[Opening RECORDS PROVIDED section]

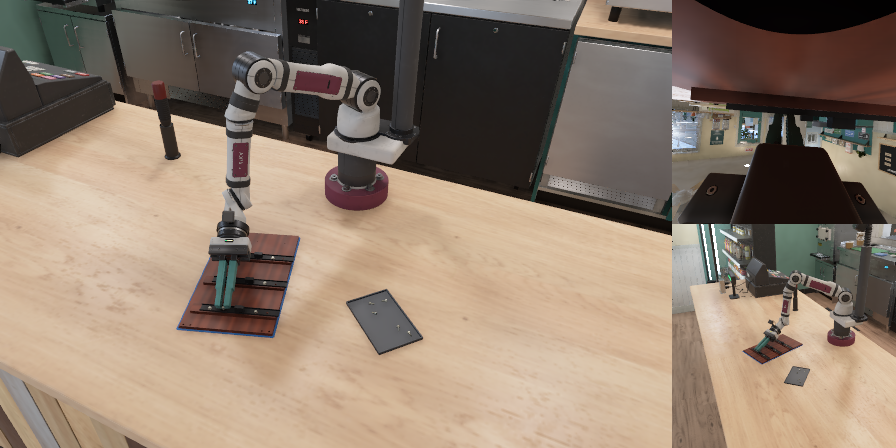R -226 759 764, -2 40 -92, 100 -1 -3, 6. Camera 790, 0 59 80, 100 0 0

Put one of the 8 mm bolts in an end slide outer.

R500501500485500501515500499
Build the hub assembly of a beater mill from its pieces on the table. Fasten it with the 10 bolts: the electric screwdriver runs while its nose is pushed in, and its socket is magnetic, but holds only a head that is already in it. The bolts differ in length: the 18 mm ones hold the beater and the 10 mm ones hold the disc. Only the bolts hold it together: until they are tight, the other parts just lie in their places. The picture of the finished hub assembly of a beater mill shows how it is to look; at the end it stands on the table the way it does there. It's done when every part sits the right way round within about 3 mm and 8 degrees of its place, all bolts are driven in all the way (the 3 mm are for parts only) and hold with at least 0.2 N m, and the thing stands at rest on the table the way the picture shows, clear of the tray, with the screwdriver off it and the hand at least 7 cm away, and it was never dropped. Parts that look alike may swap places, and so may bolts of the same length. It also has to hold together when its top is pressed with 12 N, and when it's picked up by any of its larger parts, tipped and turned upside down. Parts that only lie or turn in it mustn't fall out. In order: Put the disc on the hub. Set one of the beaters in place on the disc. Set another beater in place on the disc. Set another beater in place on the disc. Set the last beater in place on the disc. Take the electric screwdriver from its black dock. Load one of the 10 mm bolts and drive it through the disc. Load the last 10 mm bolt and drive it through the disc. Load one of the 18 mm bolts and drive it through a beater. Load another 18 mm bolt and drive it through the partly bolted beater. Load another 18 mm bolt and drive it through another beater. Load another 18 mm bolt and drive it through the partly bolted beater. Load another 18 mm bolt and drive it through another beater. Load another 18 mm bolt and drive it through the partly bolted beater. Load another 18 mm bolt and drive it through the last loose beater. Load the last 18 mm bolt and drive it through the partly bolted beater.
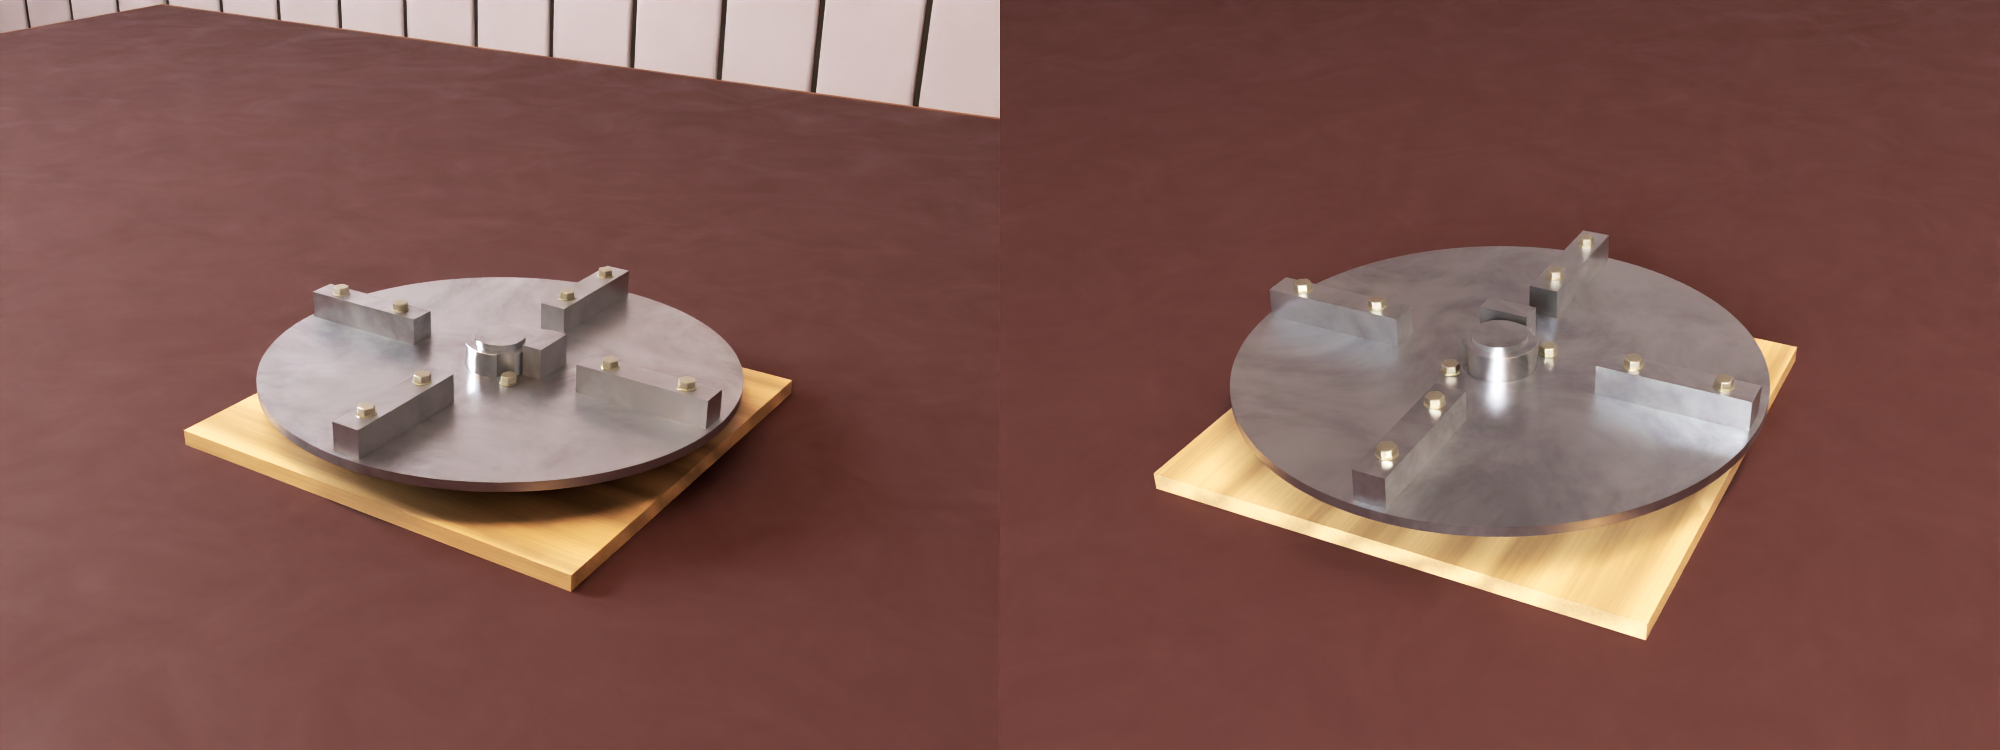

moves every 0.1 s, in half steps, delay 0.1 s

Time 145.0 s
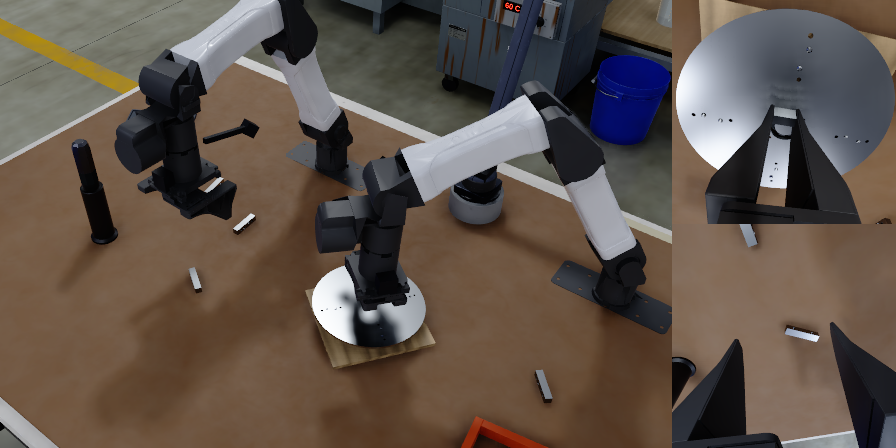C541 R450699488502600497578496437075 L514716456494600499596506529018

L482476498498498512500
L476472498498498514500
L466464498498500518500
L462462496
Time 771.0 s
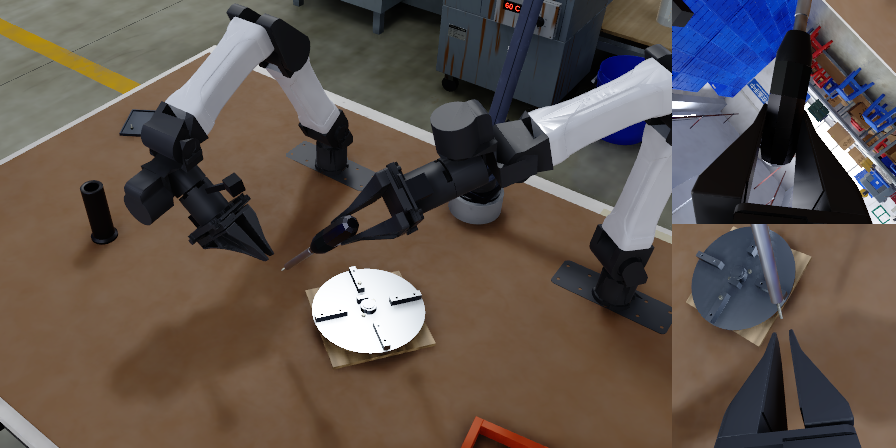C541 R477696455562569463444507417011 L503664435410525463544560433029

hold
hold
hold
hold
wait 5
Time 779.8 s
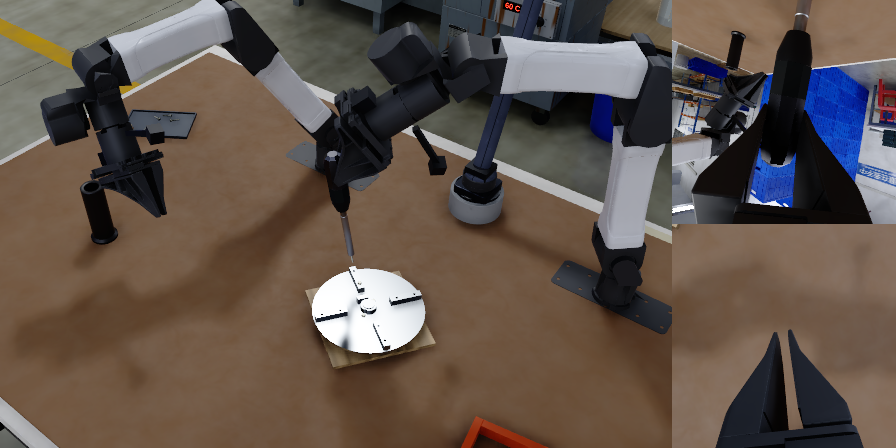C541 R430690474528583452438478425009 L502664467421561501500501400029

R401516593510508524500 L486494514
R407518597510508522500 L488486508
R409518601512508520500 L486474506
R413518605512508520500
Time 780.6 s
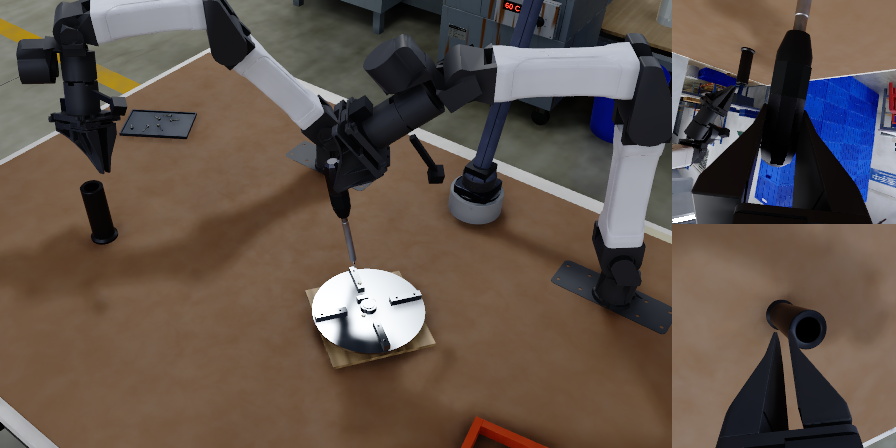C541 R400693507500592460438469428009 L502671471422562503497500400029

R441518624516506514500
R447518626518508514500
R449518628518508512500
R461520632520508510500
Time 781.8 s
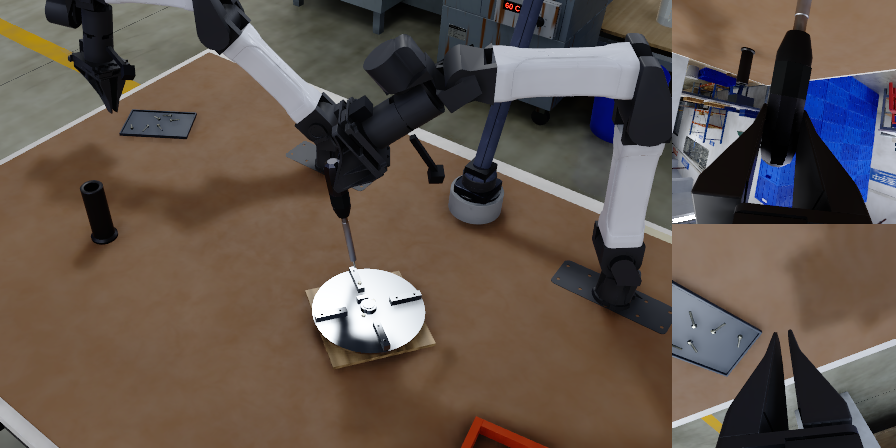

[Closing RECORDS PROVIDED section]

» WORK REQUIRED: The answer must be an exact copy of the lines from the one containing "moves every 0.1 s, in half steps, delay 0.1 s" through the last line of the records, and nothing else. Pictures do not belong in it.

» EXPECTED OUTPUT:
moves every 0.1 s, in half steps, delay 0.1 s

Time 145.0 s
C541 R450699488502600497578496437075 L514716456494600499596506529018

L482476498498498512500
L476472498498498514500
L466464498498500518500
L462462496
Time 771.0 s
C541 R477696455562569463444507417011 L503664435410525463544560433029

hold
hold
hold
hold
wait 5
Time 779.8 s
C541 R430690474528583452438478425009 L502664467421561501500501400029

R401516593510508524500 L486494514
R407518597510508522500 L488486508
R409518601512508520500 L486474506
R413518605512508520500
Time 780.6 s
C541 R400693507500592460438469428009 L502671471422562503497500400029

R441518624516506514500
R447518626518508514500
R449518628518508512500
R461520632520508510500
Time 781.8 s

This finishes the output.